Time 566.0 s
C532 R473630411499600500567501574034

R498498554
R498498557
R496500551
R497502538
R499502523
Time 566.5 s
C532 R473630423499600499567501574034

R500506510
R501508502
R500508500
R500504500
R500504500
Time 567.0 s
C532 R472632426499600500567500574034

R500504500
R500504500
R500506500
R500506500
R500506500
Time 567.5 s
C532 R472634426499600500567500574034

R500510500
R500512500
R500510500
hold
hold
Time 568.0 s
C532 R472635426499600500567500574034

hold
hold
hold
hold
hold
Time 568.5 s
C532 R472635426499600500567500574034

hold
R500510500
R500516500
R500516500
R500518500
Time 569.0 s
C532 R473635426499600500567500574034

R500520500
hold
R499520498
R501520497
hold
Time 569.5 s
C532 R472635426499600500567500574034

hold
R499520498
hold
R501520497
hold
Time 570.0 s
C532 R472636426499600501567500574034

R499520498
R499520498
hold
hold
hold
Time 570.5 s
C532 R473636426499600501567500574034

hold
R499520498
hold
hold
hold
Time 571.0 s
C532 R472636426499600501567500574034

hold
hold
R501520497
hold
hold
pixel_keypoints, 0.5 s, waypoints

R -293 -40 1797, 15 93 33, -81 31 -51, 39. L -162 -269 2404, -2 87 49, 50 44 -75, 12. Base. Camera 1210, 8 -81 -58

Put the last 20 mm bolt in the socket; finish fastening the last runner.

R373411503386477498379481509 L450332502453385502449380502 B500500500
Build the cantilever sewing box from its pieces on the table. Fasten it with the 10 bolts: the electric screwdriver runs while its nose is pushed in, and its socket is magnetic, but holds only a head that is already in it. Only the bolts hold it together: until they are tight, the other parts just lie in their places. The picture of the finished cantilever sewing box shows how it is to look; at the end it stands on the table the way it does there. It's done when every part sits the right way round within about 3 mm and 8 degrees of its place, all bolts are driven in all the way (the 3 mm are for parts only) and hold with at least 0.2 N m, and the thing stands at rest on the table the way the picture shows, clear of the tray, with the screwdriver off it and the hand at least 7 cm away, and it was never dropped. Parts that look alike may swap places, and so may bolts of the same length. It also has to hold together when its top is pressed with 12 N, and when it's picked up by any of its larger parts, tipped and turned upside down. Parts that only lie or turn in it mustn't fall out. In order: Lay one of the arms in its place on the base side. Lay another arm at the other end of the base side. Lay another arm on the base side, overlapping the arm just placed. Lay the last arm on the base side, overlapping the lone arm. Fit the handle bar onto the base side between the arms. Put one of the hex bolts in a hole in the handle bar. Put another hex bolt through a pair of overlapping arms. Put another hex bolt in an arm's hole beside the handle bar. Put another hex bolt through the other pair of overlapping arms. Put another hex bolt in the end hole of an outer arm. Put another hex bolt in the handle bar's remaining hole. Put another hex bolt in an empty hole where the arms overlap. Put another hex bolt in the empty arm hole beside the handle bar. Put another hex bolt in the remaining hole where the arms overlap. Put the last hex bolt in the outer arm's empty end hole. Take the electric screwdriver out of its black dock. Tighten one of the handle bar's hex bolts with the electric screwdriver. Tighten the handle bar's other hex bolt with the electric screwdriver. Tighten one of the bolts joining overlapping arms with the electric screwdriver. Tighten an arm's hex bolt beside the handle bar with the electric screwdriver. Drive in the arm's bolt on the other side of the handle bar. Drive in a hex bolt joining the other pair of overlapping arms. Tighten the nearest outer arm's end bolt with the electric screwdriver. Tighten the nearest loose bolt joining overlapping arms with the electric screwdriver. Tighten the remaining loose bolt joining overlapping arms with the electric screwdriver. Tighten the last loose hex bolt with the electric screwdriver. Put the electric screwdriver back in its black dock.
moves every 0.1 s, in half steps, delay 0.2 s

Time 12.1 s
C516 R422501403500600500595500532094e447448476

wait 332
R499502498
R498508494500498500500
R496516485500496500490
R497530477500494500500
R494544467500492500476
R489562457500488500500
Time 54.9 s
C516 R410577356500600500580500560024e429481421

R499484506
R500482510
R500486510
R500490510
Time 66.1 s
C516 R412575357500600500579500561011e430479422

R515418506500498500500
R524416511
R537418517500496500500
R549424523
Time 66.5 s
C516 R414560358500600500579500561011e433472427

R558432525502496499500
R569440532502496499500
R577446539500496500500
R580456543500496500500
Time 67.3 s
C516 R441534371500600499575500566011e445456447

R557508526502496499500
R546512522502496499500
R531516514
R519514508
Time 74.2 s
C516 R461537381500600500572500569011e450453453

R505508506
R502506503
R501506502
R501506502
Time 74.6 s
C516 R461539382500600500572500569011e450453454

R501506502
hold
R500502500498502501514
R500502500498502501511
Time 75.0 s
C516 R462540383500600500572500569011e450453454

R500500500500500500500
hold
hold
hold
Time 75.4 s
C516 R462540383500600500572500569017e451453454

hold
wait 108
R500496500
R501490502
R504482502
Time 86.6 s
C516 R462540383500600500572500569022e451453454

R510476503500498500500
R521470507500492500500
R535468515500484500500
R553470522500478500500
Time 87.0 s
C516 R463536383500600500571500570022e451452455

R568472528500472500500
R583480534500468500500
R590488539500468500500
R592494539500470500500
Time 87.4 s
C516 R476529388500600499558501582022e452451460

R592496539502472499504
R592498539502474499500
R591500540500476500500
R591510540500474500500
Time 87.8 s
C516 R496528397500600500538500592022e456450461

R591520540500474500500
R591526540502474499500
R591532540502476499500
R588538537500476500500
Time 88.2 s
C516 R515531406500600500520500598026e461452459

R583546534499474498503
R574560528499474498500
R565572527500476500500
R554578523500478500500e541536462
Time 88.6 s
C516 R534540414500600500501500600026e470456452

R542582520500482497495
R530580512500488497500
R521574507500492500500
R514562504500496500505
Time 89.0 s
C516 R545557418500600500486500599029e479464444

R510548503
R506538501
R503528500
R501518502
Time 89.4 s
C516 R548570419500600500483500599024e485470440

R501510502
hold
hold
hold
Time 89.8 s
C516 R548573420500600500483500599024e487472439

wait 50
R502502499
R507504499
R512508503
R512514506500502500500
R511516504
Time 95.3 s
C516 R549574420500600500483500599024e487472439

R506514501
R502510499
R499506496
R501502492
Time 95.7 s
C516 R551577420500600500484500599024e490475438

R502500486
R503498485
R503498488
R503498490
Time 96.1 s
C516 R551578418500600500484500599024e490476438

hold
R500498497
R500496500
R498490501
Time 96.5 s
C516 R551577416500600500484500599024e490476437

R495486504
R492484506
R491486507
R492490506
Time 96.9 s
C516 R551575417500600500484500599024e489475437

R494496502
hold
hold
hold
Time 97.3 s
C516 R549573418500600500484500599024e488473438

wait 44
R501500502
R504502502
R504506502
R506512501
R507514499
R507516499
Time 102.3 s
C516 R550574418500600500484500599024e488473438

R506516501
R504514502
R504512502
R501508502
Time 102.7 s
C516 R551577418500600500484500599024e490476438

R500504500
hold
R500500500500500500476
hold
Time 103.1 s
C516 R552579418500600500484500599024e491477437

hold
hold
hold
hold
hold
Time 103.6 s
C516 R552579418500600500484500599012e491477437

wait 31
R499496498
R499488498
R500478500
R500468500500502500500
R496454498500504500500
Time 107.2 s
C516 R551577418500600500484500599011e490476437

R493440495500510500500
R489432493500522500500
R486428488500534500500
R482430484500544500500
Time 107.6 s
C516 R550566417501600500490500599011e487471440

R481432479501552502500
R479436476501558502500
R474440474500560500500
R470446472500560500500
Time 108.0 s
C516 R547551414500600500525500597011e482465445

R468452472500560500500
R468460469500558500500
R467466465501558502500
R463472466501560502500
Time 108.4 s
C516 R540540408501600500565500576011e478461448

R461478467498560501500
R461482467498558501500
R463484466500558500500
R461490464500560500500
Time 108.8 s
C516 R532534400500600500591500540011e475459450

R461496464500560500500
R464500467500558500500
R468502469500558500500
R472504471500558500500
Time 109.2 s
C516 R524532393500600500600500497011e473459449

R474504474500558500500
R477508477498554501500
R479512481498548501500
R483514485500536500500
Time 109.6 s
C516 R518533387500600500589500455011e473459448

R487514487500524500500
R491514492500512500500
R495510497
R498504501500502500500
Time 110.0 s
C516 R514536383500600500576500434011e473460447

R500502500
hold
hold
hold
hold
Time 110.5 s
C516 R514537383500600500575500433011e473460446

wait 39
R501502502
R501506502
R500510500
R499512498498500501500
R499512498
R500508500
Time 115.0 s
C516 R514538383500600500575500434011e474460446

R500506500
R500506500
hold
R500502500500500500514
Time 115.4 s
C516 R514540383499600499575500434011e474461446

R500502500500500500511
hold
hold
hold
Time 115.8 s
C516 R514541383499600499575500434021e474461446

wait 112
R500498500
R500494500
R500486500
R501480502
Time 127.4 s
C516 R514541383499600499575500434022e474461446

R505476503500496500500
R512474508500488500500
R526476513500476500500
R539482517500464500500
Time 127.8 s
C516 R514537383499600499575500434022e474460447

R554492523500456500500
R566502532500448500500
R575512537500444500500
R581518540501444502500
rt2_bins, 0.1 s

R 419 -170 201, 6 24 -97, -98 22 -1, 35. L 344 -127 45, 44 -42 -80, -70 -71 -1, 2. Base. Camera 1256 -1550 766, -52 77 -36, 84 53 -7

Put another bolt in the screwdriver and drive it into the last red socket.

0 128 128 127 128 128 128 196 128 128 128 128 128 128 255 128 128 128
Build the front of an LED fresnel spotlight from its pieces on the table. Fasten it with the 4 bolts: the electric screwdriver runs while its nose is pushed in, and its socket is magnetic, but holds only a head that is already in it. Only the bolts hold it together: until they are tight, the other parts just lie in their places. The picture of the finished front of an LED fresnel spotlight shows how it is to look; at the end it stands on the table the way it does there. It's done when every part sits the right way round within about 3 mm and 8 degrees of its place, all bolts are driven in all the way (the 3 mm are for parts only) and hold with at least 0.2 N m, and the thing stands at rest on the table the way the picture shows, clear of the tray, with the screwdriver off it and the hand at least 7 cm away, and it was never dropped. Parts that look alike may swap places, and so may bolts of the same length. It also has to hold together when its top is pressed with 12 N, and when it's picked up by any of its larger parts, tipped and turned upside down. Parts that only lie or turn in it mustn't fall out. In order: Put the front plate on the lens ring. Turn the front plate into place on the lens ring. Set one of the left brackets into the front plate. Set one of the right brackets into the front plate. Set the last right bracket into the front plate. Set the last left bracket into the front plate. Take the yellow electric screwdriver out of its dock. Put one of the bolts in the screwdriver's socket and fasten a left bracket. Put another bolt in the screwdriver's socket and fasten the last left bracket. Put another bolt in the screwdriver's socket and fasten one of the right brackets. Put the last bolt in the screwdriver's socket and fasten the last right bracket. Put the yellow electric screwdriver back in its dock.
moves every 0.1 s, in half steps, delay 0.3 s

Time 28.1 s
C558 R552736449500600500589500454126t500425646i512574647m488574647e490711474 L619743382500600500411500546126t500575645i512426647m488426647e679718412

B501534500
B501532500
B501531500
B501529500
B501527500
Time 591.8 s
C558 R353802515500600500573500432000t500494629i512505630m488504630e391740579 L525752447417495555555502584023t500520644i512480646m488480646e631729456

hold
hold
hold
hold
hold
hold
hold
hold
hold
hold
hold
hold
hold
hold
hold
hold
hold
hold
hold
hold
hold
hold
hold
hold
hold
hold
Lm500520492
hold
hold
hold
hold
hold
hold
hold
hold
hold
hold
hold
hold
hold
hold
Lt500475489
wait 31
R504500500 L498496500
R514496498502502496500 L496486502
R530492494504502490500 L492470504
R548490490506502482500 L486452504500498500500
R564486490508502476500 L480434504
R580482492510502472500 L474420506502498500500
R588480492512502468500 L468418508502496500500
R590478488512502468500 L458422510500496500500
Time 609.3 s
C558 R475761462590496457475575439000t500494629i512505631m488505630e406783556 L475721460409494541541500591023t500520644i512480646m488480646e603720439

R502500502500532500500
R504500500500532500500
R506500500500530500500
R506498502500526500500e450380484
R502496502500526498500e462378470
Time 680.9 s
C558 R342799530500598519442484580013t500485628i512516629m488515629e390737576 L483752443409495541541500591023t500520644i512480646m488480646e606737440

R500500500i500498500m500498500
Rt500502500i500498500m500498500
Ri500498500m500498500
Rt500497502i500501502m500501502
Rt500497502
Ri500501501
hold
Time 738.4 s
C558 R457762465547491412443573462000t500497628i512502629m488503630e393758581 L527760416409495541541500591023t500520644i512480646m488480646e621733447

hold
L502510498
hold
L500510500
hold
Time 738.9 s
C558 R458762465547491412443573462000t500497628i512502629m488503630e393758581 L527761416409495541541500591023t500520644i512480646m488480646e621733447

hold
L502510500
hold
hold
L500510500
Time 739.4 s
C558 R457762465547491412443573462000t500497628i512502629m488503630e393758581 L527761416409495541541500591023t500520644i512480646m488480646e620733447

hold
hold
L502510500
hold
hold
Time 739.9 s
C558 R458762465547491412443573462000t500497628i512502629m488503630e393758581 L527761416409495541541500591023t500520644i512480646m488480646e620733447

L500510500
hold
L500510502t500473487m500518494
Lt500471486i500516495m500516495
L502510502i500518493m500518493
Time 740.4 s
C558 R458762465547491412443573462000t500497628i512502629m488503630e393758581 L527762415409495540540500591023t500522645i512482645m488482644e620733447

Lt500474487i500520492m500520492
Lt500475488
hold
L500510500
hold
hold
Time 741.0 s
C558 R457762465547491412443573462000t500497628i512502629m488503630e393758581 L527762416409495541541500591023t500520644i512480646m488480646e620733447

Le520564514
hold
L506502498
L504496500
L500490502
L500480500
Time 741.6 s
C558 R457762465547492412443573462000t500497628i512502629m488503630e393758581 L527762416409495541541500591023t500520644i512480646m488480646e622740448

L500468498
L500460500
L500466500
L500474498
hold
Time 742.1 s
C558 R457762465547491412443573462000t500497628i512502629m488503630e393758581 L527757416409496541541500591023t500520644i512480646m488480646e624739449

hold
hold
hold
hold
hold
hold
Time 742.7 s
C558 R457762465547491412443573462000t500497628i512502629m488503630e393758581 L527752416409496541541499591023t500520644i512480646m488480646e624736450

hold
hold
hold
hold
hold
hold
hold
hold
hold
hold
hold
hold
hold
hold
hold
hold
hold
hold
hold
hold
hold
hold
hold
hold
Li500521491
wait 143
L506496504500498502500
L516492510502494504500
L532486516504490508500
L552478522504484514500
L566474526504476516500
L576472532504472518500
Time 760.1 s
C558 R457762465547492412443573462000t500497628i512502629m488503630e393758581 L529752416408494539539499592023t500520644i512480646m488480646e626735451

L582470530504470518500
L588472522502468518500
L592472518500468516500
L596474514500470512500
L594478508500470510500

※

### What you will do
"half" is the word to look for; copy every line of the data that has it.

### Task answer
moves every 0.1 s, in half steps, delay 0.2 s
moves every 0.1 s, in half steps, delay 0.3 s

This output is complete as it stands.